Tuesday, May 26, 2009

Drained Swimming Pools

"Exiled from the Paradise of the Ordinary"
J.G. Ballard (15 November 1930 – 19 April 2009)



The following excerpts I transcribed from Eleanor Wachtel's 1993 interview with Ballard for CBC Writer's & Co.


"People in the west, in particular, Western Europe, Canada and the United States -- for all the civil unrest you find in places like Los Angeles and Northern Ireland and so on -- we lead extremely stable, settled lives. We're certain that, on the whole, our fabric as a society that we live in is not going to be torn to shreds overnight. Governments may change, but basically, our way of life, and all the civilities of our way of life, remain intact. Now, in Shanghai, first in 1937 and then of course in an even bigger way after Pearl Harbour in December 1941, everything came to an end. The comfortable country club existence that I and my parents led, protected by the wealth of the Europeans and Americans, ended absolutely, and suddenly we were in as much danger as any beggar on the streets of Shanghai ... This was a profound lesson which I learned well. And I've never forgotten. Reality, even the most reassuring reality, was nothing more than a stage set whose entire cast and scenery could be swept aside overnight."

"The Doctor / Psychiatrist for the last forty or fifty years has taken the role of the priest, as the man who takes the spiritual pulse of the people at large, the man who prescribes for the spiritual ills from which people suffer, he enlists science for the aid of the soul ... I think the experience of dissecting a human cadaver is a profoundly moving one. There's no question that the whole process, day by day, of paring away the skin, separating the blood vessels and nerves, delving down through the muscles, laying bare the physical being that once walked this earth, is deeply moving, and is as close to a human being as one can ever get."

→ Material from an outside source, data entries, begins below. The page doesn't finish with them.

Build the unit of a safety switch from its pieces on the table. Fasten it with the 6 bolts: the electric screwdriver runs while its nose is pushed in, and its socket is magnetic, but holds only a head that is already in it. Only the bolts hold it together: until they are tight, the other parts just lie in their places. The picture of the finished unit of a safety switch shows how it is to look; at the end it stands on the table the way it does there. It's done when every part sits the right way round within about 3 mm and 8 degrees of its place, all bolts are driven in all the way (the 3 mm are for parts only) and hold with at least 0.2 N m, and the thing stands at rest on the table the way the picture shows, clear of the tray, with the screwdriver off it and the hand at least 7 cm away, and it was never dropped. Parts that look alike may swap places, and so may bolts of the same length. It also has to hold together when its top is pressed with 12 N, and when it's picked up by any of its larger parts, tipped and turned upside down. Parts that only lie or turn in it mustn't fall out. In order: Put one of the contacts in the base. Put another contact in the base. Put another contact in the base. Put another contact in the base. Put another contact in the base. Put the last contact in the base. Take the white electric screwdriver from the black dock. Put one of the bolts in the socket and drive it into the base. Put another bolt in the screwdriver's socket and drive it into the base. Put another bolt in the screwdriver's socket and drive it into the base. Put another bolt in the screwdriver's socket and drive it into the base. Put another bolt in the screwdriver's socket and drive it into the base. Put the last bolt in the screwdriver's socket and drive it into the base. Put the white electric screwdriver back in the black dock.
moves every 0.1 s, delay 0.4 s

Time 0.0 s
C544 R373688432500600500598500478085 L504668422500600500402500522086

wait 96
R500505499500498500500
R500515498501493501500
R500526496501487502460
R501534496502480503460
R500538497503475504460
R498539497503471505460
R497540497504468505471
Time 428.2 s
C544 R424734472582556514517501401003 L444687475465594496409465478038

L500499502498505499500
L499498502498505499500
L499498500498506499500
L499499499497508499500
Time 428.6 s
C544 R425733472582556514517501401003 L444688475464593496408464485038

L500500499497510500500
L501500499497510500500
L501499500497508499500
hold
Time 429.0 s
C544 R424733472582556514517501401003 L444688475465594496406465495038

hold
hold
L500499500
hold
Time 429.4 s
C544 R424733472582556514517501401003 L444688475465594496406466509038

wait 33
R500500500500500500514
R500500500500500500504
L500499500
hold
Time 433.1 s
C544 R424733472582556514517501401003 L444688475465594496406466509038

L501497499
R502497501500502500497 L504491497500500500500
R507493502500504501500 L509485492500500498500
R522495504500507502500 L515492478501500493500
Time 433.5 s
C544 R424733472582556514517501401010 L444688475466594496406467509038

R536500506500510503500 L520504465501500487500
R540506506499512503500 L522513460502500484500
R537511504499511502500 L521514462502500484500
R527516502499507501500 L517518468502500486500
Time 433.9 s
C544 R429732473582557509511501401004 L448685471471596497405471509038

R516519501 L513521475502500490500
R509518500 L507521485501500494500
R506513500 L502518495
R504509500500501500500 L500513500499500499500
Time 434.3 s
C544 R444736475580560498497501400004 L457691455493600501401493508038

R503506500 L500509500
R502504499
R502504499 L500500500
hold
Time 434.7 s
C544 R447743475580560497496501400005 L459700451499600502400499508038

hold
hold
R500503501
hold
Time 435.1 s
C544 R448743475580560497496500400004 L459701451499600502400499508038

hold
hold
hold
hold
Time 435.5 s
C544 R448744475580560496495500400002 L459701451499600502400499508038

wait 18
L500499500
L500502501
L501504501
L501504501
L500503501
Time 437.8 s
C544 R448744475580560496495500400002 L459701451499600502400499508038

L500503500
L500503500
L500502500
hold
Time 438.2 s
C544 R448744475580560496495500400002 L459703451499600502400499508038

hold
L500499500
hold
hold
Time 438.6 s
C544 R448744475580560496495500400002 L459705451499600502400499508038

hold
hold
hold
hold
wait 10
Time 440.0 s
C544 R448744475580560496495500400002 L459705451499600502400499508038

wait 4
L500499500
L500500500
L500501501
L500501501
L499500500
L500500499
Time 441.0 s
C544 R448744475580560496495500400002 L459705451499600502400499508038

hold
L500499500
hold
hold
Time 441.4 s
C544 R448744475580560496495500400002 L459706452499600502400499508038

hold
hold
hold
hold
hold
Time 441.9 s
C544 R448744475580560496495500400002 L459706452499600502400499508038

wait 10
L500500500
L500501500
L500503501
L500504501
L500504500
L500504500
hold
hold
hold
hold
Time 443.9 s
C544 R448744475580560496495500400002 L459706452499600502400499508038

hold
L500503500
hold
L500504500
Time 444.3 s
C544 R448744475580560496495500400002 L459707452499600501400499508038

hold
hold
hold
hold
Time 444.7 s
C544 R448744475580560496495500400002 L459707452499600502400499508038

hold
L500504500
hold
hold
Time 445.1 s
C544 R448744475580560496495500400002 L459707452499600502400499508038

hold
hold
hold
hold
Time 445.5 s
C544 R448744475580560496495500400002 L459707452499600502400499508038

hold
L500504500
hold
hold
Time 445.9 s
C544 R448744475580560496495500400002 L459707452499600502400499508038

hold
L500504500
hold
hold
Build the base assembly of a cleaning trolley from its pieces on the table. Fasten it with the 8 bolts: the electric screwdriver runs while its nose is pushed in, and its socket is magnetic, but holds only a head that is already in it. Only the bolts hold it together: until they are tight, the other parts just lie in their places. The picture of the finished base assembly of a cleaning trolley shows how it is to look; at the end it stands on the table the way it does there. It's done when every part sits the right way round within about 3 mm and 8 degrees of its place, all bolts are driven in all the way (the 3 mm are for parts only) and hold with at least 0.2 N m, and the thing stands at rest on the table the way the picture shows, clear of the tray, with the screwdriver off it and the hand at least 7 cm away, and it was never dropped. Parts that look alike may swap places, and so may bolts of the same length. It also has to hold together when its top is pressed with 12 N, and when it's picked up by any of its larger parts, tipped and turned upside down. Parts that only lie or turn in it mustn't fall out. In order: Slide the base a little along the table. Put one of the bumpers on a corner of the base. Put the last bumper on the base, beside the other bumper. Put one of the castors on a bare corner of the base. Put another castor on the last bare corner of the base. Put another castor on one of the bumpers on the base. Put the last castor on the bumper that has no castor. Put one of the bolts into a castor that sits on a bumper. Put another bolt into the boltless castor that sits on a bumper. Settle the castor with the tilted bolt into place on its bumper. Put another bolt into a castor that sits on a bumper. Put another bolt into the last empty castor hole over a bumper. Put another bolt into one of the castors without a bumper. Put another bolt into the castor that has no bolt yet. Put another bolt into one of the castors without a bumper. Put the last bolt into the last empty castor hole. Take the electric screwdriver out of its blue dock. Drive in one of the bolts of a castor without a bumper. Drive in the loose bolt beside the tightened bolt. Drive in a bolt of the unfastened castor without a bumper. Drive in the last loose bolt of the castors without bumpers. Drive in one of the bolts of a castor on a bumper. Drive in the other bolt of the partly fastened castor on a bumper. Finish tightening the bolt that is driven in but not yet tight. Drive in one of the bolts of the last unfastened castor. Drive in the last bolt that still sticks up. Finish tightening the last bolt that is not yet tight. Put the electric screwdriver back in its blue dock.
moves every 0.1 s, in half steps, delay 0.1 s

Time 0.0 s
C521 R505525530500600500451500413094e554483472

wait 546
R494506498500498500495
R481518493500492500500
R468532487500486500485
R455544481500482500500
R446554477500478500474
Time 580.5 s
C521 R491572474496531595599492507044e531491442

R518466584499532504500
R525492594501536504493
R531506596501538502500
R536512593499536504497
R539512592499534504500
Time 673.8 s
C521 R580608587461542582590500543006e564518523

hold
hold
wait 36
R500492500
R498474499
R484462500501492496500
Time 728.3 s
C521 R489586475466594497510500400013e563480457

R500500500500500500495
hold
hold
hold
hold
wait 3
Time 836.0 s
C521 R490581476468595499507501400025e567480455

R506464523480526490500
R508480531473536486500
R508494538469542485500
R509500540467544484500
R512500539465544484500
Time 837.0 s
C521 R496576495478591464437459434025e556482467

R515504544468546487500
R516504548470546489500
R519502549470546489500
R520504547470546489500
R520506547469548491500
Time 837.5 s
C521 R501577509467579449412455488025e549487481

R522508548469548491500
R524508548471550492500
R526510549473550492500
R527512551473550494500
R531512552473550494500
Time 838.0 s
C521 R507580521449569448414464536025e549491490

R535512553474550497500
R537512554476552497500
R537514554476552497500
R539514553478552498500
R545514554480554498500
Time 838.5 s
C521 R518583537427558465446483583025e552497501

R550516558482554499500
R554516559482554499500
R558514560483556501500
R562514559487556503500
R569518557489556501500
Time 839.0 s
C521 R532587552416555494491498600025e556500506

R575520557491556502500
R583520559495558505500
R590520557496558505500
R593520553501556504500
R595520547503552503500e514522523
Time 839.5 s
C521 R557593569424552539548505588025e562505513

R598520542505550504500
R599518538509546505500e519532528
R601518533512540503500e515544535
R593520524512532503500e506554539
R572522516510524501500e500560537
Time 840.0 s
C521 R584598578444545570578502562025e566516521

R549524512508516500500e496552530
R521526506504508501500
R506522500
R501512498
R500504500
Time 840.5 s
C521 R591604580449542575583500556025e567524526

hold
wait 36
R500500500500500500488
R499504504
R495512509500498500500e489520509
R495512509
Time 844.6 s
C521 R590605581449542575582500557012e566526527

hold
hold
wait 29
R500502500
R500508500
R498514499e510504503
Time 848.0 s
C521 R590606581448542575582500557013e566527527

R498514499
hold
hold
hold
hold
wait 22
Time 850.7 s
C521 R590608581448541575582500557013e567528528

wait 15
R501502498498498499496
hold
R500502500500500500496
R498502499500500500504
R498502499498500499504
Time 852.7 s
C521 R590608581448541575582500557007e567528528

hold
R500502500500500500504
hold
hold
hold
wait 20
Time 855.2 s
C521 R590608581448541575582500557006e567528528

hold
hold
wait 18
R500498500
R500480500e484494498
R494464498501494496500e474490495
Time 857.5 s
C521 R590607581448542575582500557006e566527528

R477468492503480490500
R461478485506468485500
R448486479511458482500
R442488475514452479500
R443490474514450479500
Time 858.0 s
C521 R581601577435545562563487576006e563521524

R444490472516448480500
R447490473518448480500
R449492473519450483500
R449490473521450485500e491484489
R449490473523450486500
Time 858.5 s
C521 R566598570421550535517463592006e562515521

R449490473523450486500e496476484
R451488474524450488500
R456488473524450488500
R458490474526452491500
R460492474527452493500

"We've shut our eyes to the dead in the West. In England today, most people have never seen a dead body. People don't die in the home anymore, for the most part, they die in hospitals surrounded by high-tech medical equipment, nurses and doctors screen the bereaved from anything more than a fleeting glimpse of the dead. And we've filled this vacuum in human experience and human grieving with a whole set of conventions: memorial services, and our way of remembering those close to us who have died, are really elaborate fictions ... Most of the people alive today in the world lead lives ... racked by civil war, famine, and destitution ... very much closer to what I described and what I went through in China during the war. Living in Canada, Western Europe and the United States today -- it is WE who are exceptions to the rule, and I think one should realise that fact ... I wouldn't say we're blinkered in any way, but we've chosen not to make too much of one of the most important ascpects of existence, and that is our finite lives."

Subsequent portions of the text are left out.